If you’re planning a cyber-attack on the federal government, don’t discuss it on social media. Seems like common sense, but experienced hackers keen on exploiting software vulnerabilities often use online forums to exchange strategies and define targets.
Despite advancements in modern technology, analysts today still rely on cumbersome manual searches to sift through Internet content and pinpoint cyber threats. Researchers at the Lincoln Laboratory outlined a simple, automated method to streamline this process—“simple” being nearly as significant as “automated”—which was recently published in the Laboratory’s ownjournal .
Although automated techniques and cyber security have been well-studied in their respective research spheres, this paper is among the first works to marry the two, said Yuheng Hu, assistant professor of Information and Decision Sciences at the University of Illinois at Chicago.
The Lincoln Lab team devised and tested an automated computer program, called a classifier, which separates content into pre-defined categories. They trained the classifier to recognize key words within sample social media texts and then asked it to use this knowledge to categorize the documents as either suspicious or benign. The authors drew their example texts from Twitter, Reddit, and Stack Exchange, because these forums represent the three most common types of Internet discourse.
On its own, a classifier doesn’t understand the content of the conversations.

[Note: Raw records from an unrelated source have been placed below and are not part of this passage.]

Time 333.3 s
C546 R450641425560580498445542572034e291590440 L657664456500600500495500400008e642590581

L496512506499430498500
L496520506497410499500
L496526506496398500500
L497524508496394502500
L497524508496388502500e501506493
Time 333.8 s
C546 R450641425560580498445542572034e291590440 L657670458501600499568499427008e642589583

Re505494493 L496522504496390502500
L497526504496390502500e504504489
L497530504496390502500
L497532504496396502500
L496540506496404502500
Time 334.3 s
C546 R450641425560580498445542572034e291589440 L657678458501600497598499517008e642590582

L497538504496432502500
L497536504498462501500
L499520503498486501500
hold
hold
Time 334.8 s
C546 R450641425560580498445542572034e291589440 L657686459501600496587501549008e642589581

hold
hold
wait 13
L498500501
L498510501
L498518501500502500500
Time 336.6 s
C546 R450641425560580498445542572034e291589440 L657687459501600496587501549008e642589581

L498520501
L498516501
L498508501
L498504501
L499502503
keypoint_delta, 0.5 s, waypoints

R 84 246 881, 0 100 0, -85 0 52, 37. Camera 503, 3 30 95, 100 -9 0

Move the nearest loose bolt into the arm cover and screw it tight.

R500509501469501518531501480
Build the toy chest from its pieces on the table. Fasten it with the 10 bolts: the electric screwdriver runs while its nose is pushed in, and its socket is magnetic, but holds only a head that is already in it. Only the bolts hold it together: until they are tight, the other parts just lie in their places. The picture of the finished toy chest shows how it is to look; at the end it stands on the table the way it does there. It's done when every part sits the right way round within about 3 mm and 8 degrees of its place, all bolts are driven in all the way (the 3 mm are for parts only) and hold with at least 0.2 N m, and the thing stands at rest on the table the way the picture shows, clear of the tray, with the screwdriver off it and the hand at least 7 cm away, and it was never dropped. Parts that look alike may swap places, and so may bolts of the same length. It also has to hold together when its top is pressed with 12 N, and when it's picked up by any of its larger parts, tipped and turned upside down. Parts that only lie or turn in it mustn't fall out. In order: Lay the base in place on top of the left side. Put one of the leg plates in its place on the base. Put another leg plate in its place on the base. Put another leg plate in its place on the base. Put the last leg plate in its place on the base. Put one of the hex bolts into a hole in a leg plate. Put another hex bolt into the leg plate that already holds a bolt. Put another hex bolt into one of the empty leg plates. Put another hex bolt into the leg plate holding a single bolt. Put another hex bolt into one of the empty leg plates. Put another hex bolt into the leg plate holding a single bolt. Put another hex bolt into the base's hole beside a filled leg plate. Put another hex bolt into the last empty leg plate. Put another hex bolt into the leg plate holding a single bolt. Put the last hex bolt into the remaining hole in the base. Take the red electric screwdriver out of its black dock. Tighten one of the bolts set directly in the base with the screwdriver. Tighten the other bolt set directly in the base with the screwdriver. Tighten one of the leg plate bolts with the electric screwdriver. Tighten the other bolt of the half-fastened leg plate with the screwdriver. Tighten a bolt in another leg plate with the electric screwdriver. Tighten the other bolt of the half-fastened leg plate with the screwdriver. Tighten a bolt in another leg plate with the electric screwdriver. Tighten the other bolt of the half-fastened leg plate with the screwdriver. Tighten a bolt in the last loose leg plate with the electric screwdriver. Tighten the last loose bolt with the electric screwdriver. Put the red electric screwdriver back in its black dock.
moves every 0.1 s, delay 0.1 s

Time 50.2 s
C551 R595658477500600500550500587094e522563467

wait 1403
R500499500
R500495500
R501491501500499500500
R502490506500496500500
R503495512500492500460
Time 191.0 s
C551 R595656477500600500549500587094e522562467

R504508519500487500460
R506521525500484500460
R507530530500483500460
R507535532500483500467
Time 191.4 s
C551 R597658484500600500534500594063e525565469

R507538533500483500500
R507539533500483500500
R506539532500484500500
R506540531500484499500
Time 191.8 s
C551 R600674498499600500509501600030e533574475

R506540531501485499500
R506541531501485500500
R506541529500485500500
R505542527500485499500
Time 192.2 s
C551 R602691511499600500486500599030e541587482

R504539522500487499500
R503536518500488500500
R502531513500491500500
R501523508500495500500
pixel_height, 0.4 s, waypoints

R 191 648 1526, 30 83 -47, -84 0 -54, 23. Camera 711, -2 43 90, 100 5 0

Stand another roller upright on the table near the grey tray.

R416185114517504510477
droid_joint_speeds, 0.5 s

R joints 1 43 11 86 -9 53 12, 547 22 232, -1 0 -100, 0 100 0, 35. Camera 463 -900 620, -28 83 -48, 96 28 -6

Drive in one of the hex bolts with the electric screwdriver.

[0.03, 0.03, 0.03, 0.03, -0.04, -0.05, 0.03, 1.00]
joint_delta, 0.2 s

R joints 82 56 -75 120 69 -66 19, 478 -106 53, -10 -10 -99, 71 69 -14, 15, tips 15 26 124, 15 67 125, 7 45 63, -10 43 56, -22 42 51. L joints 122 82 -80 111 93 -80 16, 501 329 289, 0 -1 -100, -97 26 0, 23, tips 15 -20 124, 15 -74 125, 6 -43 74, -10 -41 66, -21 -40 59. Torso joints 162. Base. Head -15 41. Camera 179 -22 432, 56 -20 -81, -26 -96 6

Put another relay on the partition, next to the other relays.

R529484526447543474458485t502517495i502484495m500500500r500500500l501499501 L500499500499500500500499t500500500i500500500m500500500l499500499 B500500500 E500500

That’s why the Lincoln Lab researchers chose to create a tool that incorporated a human language technology (HLT) component in addition to a traditional classifier. HLT takes advantage of the contextual content that classifiers do not, breaking down sentences into simpler pieces—for instance, reducing “hacks,” “hacker,” or “hacking” to “hack”—which are then fed to the classifier.
HLT comes into play once again after the documents have been grouped by the classifier to help interpret the results, and it assigns each a numerical value according to its potential threat. For instance, “infection” is far less suspicious in the context of bacterial infections than it is in terms of software vulnerabilities. If a ranking above 0.7 is considered problematic, then this medical reference would fall somewhere below that benchmark.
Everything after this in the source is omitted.